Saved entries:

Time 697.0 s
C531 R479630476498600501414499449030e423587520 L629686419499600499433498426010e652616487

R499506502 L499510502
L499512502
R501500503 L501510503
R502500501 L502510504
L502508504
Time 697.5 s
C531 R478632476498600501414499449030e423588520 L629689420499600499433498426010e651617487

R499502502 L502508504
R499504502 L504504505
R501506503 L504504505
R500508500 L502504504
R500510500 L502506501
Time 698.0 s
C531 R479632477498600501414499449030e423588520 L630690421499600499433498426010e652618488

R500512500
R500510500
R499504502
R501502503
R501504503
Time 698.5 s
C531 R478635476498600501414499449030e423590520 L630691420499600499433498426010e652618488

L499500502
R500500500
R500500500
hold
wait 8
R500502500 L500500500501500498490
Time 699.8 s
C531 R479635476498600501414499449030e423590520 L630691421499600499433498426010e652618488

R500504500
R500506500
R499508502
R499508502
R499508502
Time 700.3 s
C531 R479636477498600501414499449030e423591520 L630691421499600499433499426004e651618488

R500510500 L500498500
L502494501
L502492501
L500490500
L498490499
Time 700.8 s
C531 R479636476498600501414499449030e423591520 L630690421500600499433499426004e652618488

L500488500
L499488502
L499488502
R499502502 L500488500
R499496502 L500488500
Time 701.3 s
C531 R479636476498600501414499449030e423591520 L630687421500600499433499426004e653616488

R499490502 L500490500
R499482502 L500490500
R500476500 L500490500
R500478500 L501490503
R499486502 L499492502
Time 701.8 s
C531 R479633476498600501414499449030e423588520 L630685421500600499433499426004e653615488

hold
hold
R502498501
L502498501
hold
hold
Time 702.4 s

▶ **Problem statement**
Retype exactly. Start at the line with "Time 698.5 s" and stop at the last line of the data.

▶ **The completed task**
Time 698.5 s
C531 R478635476498600501414499449030e423590520 L630691420499600499433498426010e652618488

L499500502
R500500500
R500500500
hold
wait 8
R500502500 L500500500501500498490
Time 699.8 s
C531 R479635476498600501414499449030e423590520 L630691421499600499433498426010e652618488

R500504500
R500506500
R499508502
R499508502
R499508502
Time 700.3 s
C531 R479636477498600501414499449030e423591520 L630691421499600499433499426004e651618488

R500510500 L500498500
L502494501
L502492501
L500490500
L498490499
Time 700.8 s
C531 R479636476498600501414499449030e423591520 L630690421500600499433499426004e652618488

L500488500
L499488502
L499488502
R499502502 L500488500
R499496502 L500488500
Time 701.3 s
C531 R479636476498600501414499449030e423591520 L630687421500600499433499426004e653616488

R499490502 L500490500
R499482502 L500490500
R500476500 L500490500
R500478500 L501490503
R499486502 L499492502
Time 701.8 s
C531 R479633476498600501414499449030e423588520 L630685421500600499433499426004e653615488

hold
hold
R502498501
L502498501
hold
hold
Time 702.4 s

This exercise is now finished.